Graeme MacLean: Key requirements for businesses seeking to invest in hydrogen involve clear regulations and policies that instil confidence and ensure return on investment. Any lack of clarity in these areas could undermine investor confidence and hinder the rollout of hydrogen initiatives. Providing clarity regarding the maximum carbon intensity of hydrogen is crucial to establishing the necessary investment certainty. Notably, with the introduction of measures like the inflation reduction act, it has become evident that global competition for subsidies and tax breaks is underway. In response, the EU is taking steps to reduce the potential outflow of projects from the region to the US. 

Q: Is renewable hydrogen cost-competitive? 

Graeme MacLean: In many cases, hydrogen cannot currently compete with incumbent fossil fuels in terms of cost without some levelling of the level playing field. A significant number of fossil fuel projects receive subsidies from producing countries, often without accounting for the environmental impacts of climate change. The competitiveness of hydrogen could improve if these subsidies were reduced. Regions that can produce hydrogen at a low cost, such as North Africa, the North Sea, and Chile, are better positioned for cost-competitive hydrogen production. However, for other regions, policies like the hydrogen business model, such as the one implemented in the UK, may be necessary to enhance hydrogen's competitive edge. 

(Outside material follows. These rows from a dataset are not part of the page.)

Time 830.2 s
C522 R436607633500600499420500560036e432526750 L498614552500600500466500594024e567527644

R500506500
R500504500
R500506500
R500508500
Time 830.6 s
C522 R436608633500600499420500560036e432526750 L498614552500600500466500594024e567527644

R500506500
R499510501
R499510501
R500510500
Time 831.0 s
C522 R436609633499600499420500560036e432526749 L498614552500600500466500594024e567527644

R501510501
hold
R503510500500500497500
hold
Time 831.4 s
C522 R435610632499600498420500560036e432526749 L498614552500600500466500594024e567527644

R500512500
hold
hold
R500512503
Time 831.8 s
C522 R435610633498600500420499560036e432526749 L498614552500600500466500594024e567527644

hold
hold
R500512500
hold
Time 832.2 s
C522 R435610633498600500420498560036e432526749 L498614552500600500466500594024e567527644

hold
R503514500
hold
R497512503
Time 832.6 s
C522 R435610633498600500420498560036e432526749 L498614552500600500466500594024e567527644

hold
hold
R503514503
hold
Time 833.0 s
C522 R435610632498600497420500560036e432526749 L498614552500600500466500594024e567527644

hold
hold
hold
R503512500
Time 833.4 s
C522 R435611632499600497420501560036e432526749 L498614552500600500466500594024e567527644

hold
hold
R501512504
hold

Q: Finally, who would benefit from coming along to the 'opportunities in the hydrogen supply chain' panel at the Hydrogen Expo in Bremen this year?  

Graeme MacLean: It's a really interesting panel, discussion features a diverse group of speakers representing various stages of the hydrogen value chain. It promises to be an engaging session where lively discussions will highlight the cost-effective production, transportation, and utilization of hydrogen. Anyone interested in understanding the viability of hydrogen production and its potential use cases would greatly benefit from attending this panel at the Hydrogen Expo in Bremen.